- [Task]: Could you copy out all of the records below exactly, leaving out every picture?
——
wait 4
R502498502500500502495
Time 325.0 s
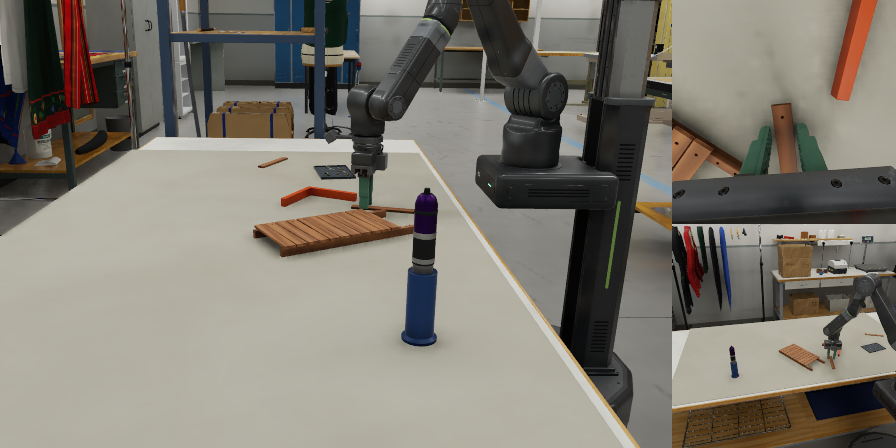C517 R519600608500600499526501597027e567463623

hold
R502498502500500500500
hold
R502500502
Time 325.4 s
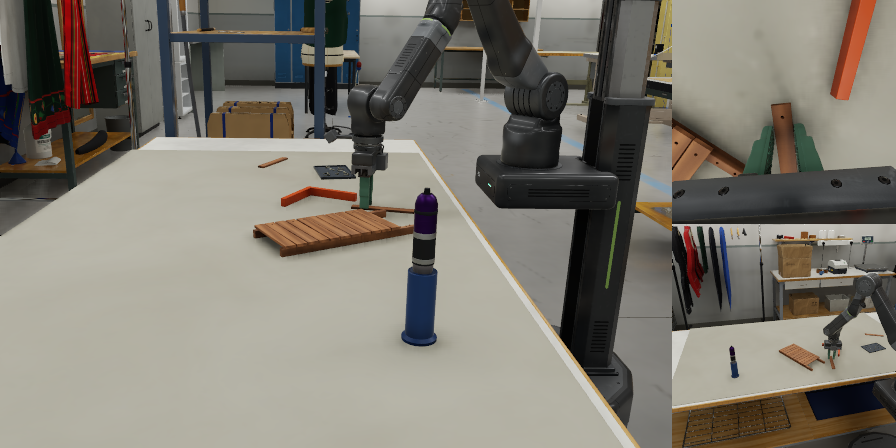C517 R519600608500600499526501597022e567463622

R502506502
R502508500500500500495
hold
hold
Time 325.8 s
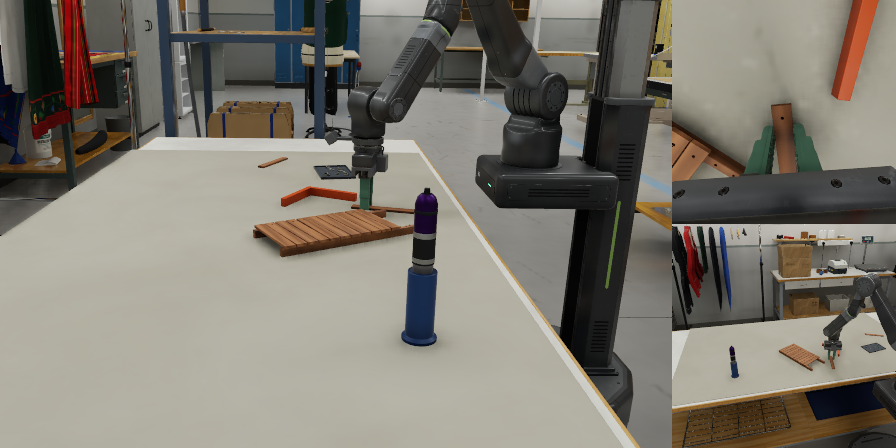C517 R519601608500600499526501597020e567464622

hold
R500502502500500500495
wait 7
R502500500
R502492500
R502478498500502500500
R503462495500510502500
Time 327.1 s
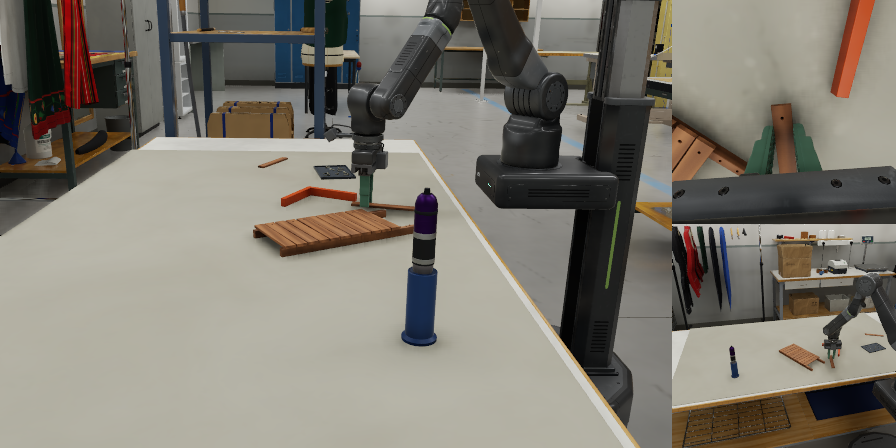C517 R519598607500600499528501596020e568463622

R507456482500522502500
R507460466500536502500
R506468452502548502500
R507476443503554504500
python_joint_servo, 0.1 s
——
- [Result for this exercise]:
wait 4
R502498502500500502495
Time 325.0 s
C517 R519600608500600499526501597027e567463623

hold
R502498502500500500500
hold
R502500502
Time 325.4 s
C517 R519600608500600499526501597022e567463622

R502506502
R502508500500500500495
hold
hold
Time 325.8 s
C517 R519601608500600499526501597020e567464622

hold
R500502502500500500495
wait 7
R502500500
R502492500
R502478498500502500500
R503462495500510502500
Time 327.1 s
C517 R519598607500600499528501596020e568463622

R507456482500522502500
R507460466500536502500
R506468452502548502500
R507476443503554504500
python_joint_servo, 0.1 s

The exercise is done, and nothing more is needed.